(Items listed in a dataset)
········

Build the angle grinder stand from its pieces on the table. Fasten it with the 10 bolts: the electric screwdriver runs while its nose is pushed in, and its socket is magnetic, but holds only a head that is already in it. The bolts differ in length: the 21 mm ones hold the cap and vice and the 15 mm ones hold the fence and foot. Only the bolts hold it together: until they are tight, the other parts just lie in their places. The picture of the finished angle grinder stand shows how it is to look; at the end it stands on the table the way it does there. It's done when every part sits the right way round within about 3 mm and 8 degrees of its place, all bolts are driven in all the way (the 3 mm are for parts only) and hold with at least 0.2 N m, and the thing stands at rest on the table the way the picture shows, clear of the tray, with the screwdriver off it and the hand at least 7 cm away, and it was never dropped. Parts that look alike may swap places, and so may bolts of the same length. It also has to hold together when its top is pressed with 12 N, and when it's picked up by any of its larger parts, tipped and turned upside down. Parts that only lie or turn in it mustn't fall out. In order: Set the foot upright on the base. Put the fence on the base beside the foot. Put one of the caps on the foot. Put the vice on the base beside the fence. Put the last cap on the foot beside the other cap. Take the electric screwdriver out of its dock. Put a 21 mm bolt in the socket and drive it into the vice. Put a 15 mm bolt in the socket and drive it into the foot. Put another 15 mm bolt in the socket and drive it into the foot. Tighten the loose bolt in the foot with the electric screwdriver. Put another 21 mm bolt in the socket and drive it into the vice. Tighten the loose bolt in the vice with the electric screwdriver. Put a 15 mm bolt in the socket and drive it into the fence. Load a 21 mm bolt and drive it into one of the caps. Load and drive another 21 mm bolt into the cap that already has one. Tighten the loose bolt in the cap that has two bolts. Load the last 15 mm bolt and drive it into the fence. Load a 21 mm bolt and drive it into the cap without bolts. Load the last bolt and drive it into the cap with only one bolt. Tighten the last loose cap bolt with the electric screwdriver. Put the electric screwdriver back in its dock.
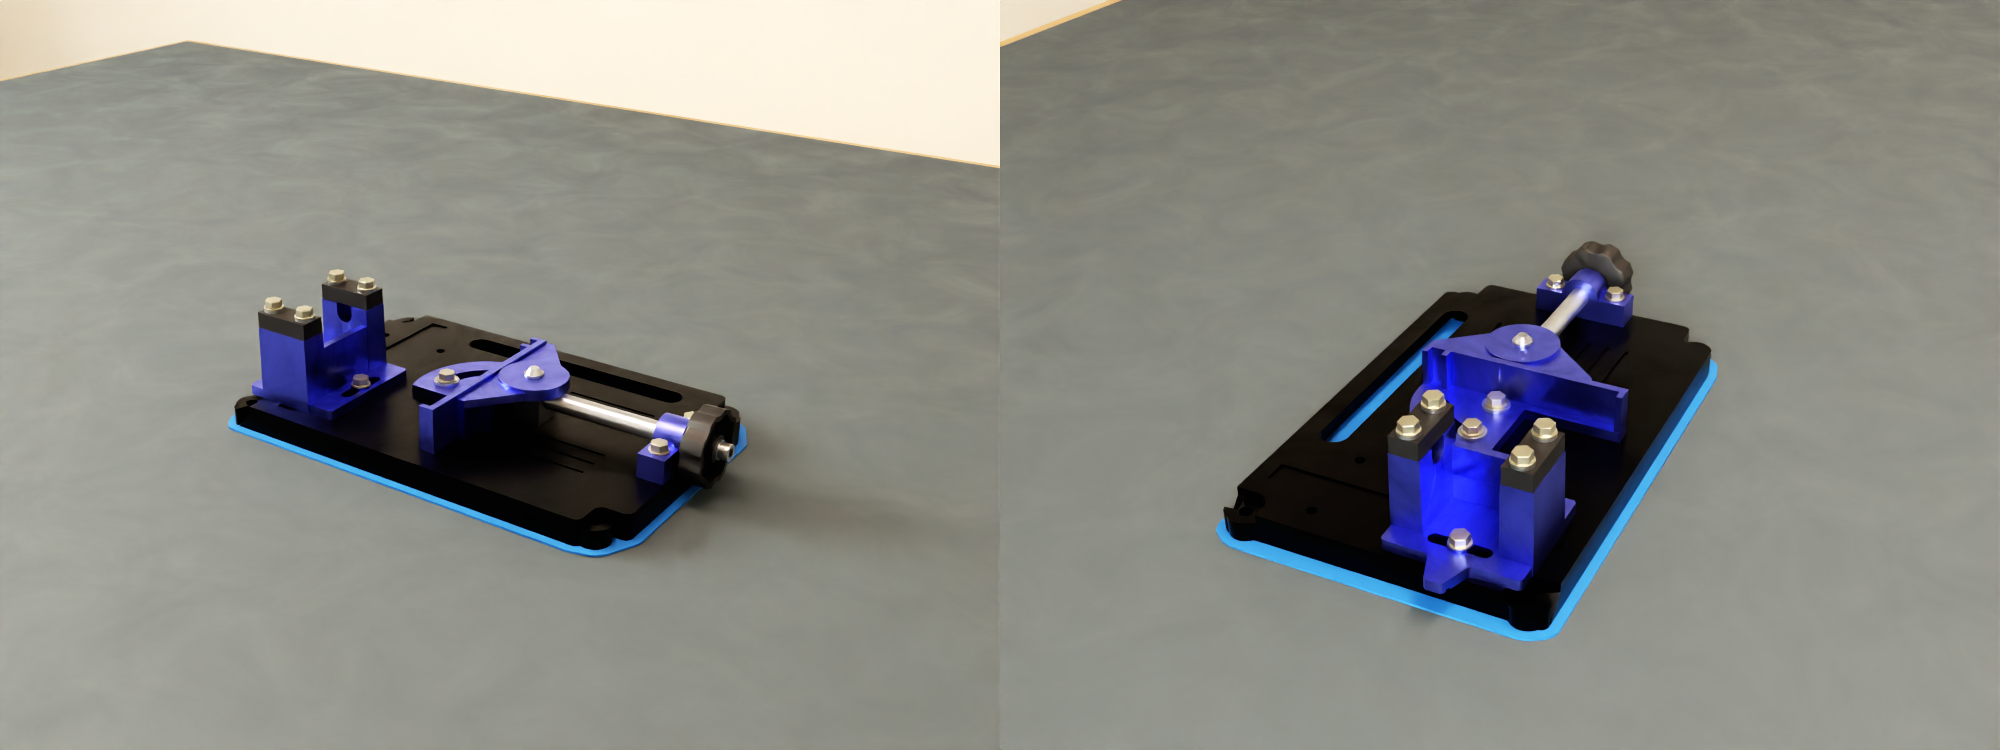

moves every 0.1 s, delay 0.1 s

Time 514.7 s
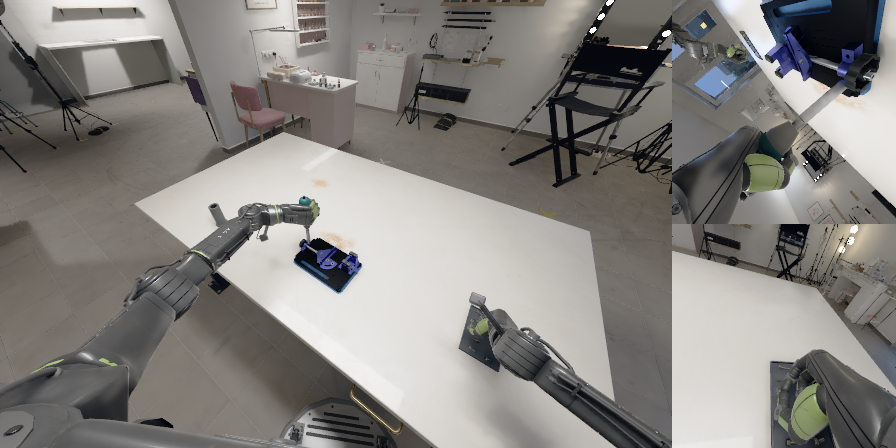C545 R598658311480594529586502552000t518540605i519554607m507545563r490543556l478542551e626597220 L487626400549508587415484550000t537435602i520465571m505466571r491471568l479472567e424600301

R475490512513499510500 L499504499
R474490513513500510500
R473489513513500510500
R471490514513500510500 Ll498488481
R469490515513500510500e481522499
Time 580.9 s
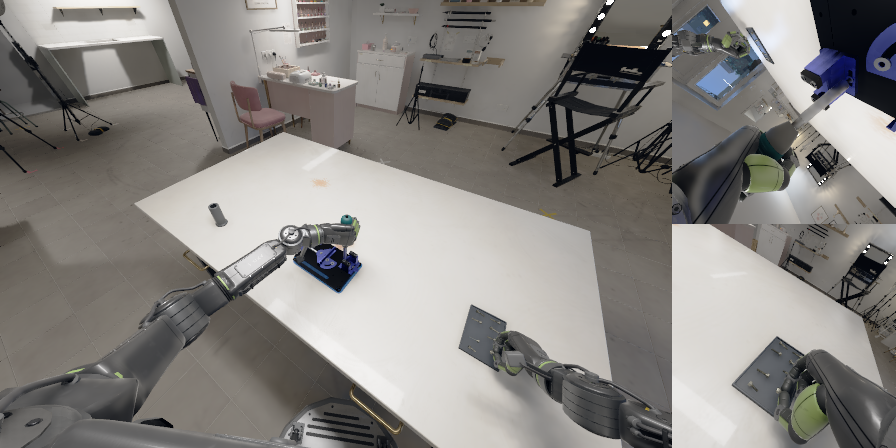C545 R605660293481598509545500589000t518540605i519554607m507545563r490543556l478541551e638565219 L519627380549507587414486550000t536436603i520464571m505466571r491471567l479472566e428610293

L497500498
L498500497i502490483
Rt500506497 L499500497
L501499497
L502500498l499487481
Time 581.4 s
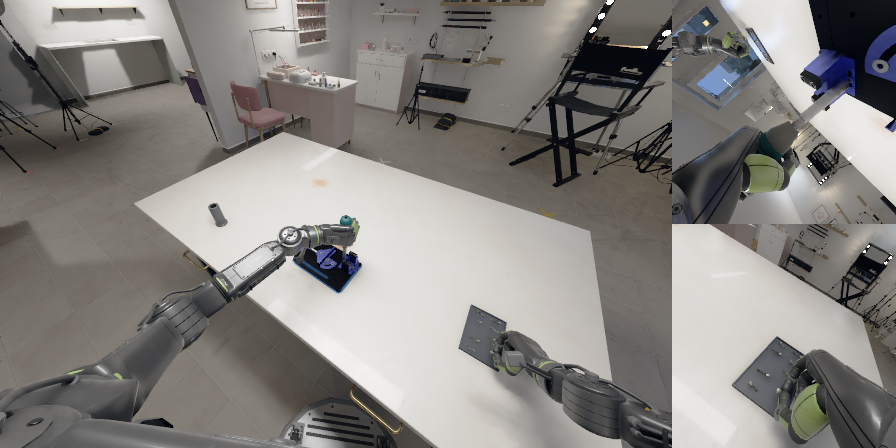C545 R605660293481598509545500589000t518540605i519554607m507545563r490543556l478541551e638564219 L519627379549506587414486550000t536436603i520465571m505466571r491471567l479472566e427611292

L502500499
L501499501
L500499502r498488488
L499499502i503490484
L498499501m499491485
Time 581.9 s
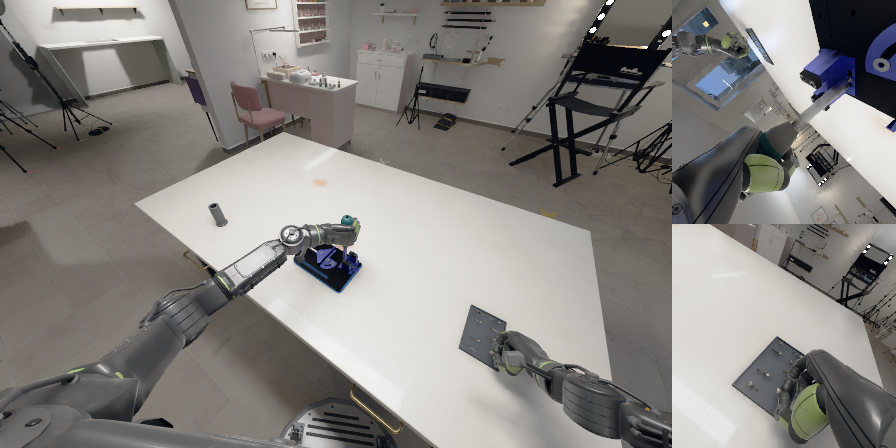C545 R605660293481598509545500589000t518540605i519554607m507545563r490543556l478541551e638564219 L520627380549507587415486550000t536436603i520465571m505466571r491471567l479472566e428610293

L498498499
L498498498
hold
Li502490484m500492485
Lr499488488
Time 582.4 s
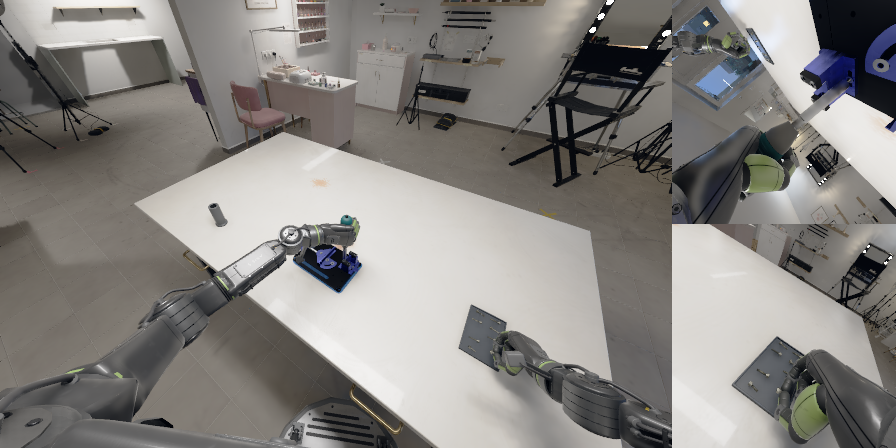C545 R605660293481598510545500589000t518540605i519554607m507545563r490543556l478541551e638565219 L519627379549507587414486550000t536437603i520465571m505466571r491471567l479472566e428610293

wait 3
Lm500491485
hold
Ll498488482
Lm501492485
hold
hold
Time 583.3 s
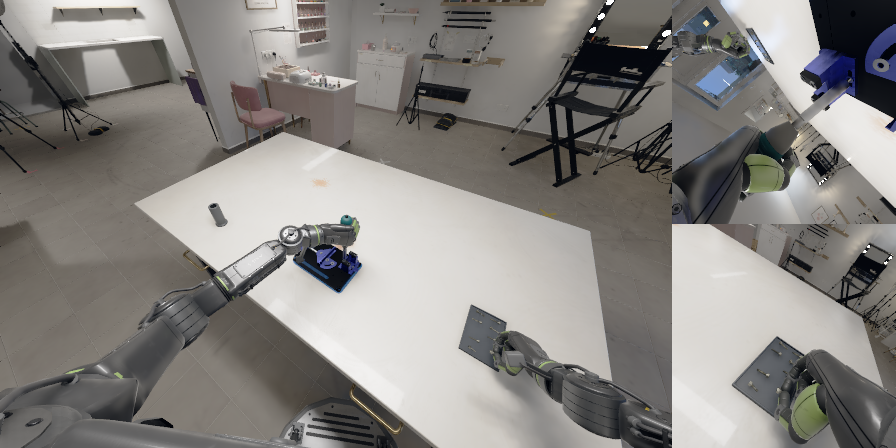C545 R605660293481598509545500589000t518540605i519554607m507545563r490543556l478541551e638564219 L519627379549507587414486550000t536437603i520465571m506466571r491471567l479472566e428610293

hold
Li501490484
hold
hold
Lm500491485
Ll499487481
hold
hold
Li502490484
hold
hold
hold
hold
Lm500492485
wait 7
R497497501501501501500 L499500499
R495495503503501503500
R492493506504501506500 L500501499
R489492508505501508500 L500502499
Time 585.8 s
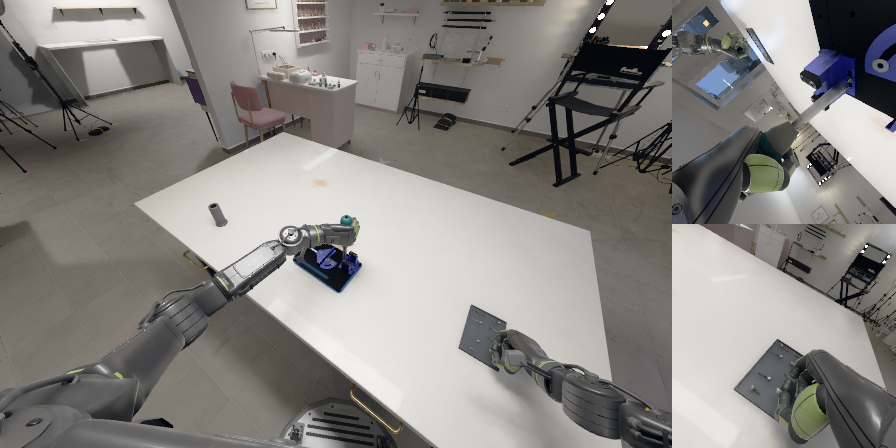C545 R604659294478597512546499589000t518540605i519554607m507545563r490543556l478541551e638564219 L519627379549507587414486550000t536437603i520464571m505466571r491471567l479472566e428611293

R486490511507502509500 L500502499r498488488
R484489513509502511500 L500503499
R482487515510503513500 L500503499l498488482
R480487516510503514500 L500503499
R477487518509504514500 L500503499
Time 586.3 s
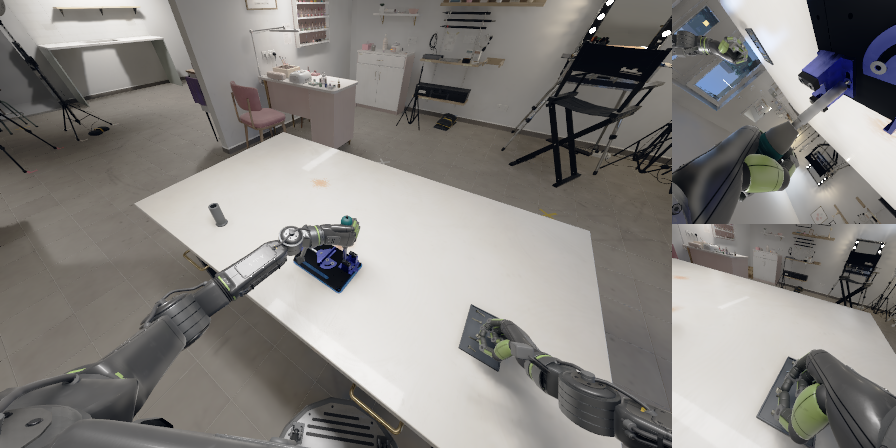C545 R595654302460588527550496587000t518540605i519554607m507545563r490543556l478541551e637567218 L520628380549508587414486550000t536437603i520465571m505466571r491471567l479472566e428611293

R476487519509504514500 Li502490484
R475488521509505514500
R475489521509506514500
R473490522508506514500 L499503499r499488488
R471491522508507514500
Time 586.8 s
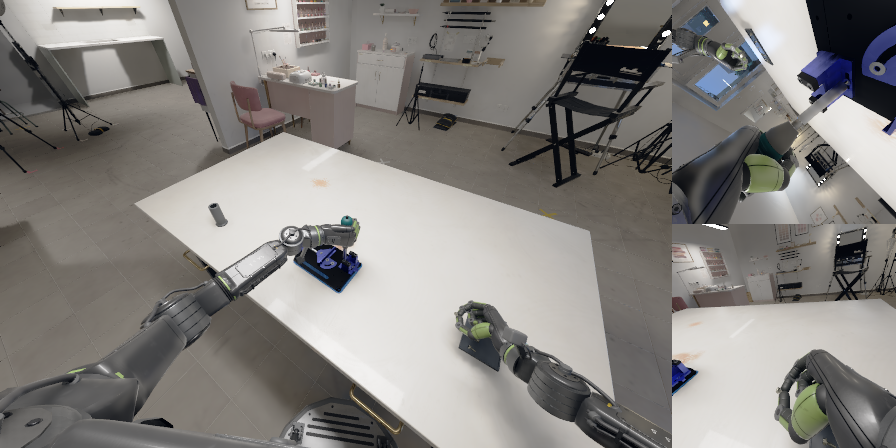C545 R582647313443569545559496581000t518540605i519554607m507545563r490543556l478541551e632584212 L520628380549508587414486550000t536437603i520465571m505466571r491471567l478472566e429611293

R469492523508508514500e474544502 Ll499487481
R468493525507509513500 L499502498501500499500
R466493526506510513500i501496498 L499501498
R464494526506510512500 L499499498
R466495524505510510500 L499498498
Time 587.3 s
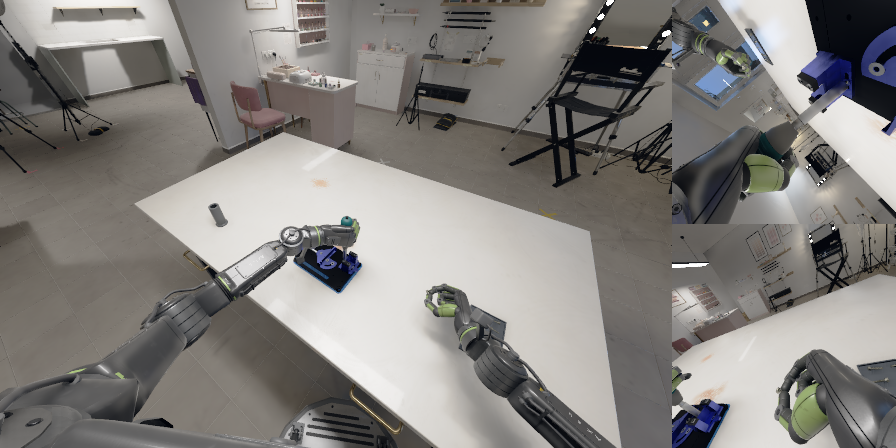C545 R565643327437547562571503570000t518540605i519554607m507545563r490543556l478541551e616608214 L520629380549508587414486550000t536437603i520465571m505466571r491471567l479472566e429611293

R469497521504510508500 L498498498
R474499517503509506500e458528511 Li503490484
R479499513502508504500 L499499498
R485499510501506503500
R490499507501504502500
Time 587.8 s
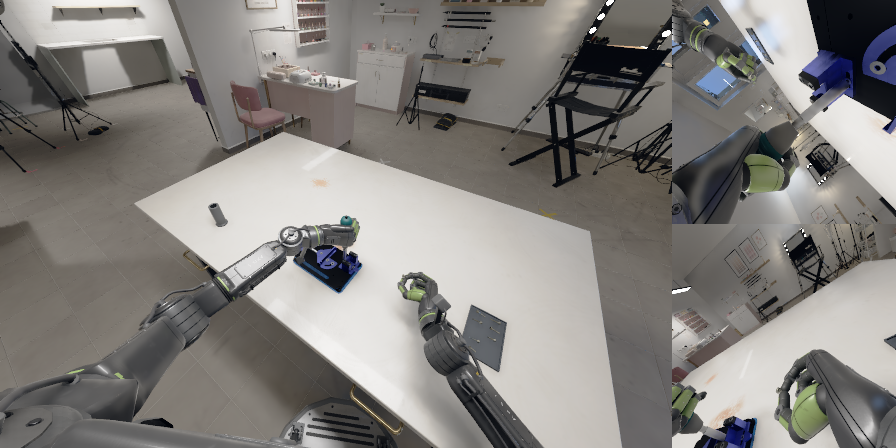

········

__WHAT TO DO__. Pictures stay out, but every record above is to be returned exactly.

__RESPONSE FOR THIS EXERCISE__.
Build the angle grinder stand from its pieces on the table. Fasten it with the 10 bolts: the electric screwdriver runs while its nose is pushed in, and its socket is magnetic, but holds only a head that is already in it. The bolts differ in length: the 21 mm ones hold the cap and vice and the 15 mm ones hold the fence and foot. Only the bolts hold it together: until they are tight, the other parts just lie in their places. The picture of the finished angle grinder stand shows how it is to look; at the end it stands on the table the way it does there. It's done when every part sits the right way round within about 3 mm and 8 degrees of its place, all bolts are driven in all the way (the 3 mm are for parts only) and hold with at least 0.2 N m, and the thing stands at rest on the table the way the picture shows, clear of the tray, with the screwdriver off it and the hand at least 7 cm away, and it was never dropped. Parts that look alike may swap places, and so may bolts of the same length. It also has to hold together when its top is pressed with 12 N, and when it's picked up by any of its larger parts, tipped and turned upside down. Parts that only lie or turn in it mustn't fall out. In order: Set the foot upright on the base. Put the fence on the base beside the foot. Put one of the caps on the foot. Put the vice on the base beside the fence. Put the last cap on the foot beside the other cap. Take the electric screwdriver out of its dock. Put a 21 mm bolt in the socket and drive it into the vice. Put a 15 mm bolt in the socket and drive it into the foot. Put another 15 mm bolt in the socket and drive it into the foot. Tighten the loose bolt in the foot with the electric screwdriver. Put another 21 mm bolt in the socket and drive it into the vice. Tighten the loose bolt in the vice with the electric screwdriver. Put a 15 mm bolt in the socket and drive it into the fence. Load a 21 mm bolt and drive it into one of the caps. Load and drive another 21 mm bolt into the cap that already has one. Tighten the loose bolt in the cap that has two bolts. Load the last 15 mm bolt and drive it into the fence. Load a 21 mm bolt and drive it into the cap without bolts. Load the last bolt and drive it into the cap with only one bolt. Tighten the last loose cap bolt with the electric screwdriver. Put the electric screwdriver back in its dock.

moves every 0.1 s, delay 0.1 s

Time 514.7 s
C545 R598658311480594529586502552000t518540605i519554607m507545563r490543556l478542551e626597220 L487626400549508587415484550000t537435602i520465571m505466571r491471568l479472567e424600301

R475490512513499510500 L499504499
R474490513513500510500
R473489513513500510500
R471490514513500510500 Ll498488481
R469490515513500510500e481522499
Time 580.9 s
C545 R605660293481598509545500589000t518540605i519554607m507545563r490543556l478541551e638565219 L519627380549507587414486550000t536436603i520464571m505466571r491471567l479472566e428610293

L497500498
L498500497i502490483
Rt500506497 L499500497
L501499497
L502500498l499487481
Time 581.4 s
C545 R605660293481598509545500589000t518540605i519554607m507545563r490543556l478541551e638564219 L519627379549506587414486550000t536436603i520465571m505466571r491471567l479472566e427611292

L502500499
L501499501
L500499502r498488488
L499499502i503490484
L498499501m499491485
Time 581.9 s
C545 R605660293481598509545500589000t518540605i519554607m507545563r490543556l478541551e638564219 L520627380549507587415486550000t536436603i520465571m505466571r491471567l479472566e428610293

L498498499
L498498498
hold
Li502490484m500492485
Lr499488488
Time 582.4 s
C545 R605660293481598510545500589000t518540605i519554607m507545563r490543556l478541551e638565219 L519627379549507587414486550000t536437603i520465571m505466571r491471567l479472566e428610293

wait 3
Lm500491485
hold
Ll498488482
Lm501492485
hold
hold
Time 583.3 s
C545 R605660293481598509545500589000t518540605i519554607m507545563r490543556l478541551e638564219 L519627379549507587414486550000t536437603i520465571m506466571r491471567l479472566e428610293

hold
Li501490484
hold
hold
Lm500491485
Ll499487481
hold
hold
Li502490484
hold
hold
hold
hold
Lm500492485
wait 7
R497497501501501501500 L499500499
R495495503503501503500
R492493506504501506500 L500501499
R489492508505501508500 L500502499
Time 585.8 s
C545 R604659294478597512546499589000t518540605i519554607m507545563r490543556l478541551e638564219 L519627379549507587414486550000t536437603i520464571m505466571r491471567l479472566e428611293

R486490511507502509500 L500502499r498488488
R484489513509502511500 L500503499
R482487515510503513500 L500503499l498488482
R480487516510503514500 L500503499
R477487518509504514500 L500503499
Time 586.3 s
C545 R595654302460588527550496587000t518540605i519554607m507545563r490543556l478541551e637567218 L520628380549508587414486550000t536437603i520465571m505466571r491471567l479472566e428611293

R476487519509504514500 Li502490484
R475488521509505514500
R475489521509506514500
R473490522508506514500 L499503499r499488488
R471491522508507514500
Time 586.8 s
C545 R582647313443569545559496581000t518540605i519554607m507545563r490543556l478541551e632584212 L520628380549508587414486550000t536437603i520465571m505466571r491471567l478472566e429611293

R469492523508508514500e474544502 Ll499487481
R468493525507509513500 L499502498501500499500
R466493526506510513500i501496498 L499501498
R464494526506510512500 L499499498
R466495524505510510500 L499498498
Time 587.3 s
C545 R565643327437547562571503570000t518540605i519554607m507545563r490543556l478541551e616608214 L520629380549508587414486550000t536437603i520465571m505466571r491471567l479472566e429611293

R469497521504510508500 L498498498
R474499517503509506500e458528511 Li503490484
R479499513502508504500 L499499498
R485499510501506503500
R490499507501504502500
Time 587.8 s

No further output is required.